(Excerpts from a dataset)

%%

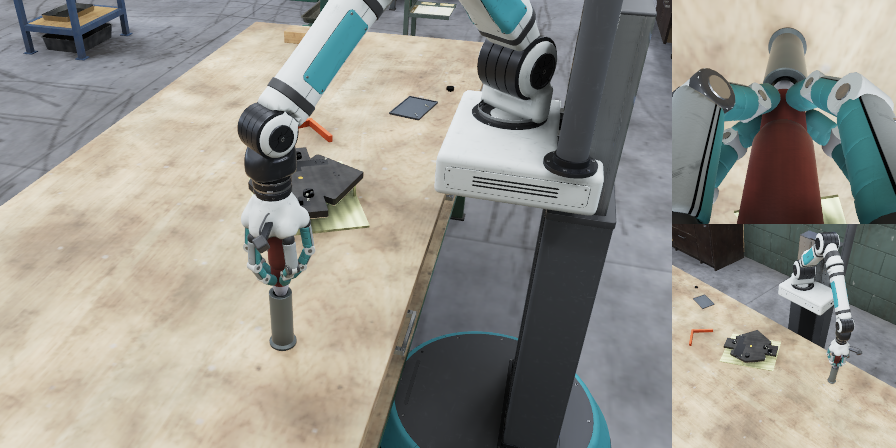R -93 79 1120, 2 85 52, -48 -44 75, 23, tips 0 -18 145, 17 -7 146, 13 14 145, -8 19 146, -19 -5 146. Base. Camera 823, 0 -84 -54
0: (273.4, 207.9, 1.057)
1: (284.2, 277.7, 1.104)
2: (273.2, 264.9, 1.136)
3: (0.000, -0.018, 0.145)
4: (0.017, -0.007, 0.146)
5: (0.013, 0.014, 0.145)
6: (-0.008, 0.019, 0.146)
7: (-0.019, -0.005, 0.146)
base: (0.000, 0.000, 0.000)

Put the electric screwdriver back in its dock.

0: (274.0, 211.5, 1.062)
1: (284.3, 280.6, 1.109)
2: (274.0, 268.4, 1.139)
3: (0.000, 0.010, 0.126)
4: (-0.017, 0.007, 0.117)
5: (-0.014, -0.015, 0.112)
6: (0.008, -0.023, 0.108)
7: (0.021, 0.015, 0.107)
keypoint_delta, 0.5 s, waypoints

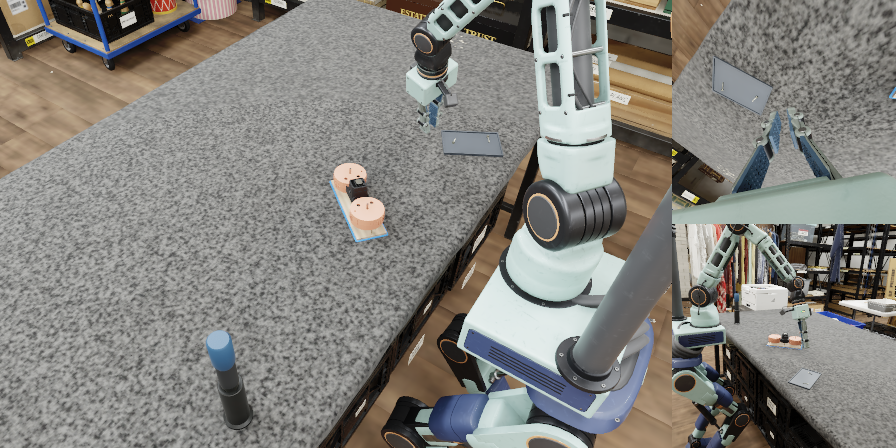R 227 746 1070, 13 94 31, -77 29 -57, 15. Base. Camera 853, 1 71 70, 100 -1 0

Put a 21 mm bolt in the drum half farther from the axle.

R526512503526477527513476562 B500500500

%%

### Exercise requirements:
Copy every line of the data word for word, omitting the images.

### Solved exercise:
R -93 79 1120, 2 85 52, -48 -44 75, 23, tips 0 -18 145, 17 -7 146, 13 14 145, -8 19 146, -19 -5 146. Base. Camera 823, 0 -84 -54
0: (273.4, 207.9, 1.057)
1: (284.2, 277.7, 1.104)
2: (273.2, 264.9, 1.136)
3: (0.000, -0.018, 0.145)
4: (0.017, -0.007, 0.146)
5: (0.013, 0.014, 0.145)
6: (-0.008, 0.019, 0.146)
7: (-0.019, -0.005, 0.146)
base: (0.000, 0.000, 0.000)

Put the electric screwdriver back in its dock.

0: (274.0, 211.5, 1.062)
1: (284.3, 280.6, 1.109)
2: (274.0, 268.4, 1.139)
3: (0.000, 0.010, 0.126)
4: (-0.017, 0.007, 0.117)
5: (-0.014, -0.015, 0.112)
6: (0.008, -0.023, 0.108)
7: (0.021, 0.015, 0.107)
keypoint_delta, 0.5 s, waypoints

R 227 746 1070, 13 94 31, -77 29 -57, 15. Base. Camera 853, 1 71 70, 100 -1 0

Put a 21 mm bolt in the drum half farther from the axle.

R526512503526477527513476562 B500500500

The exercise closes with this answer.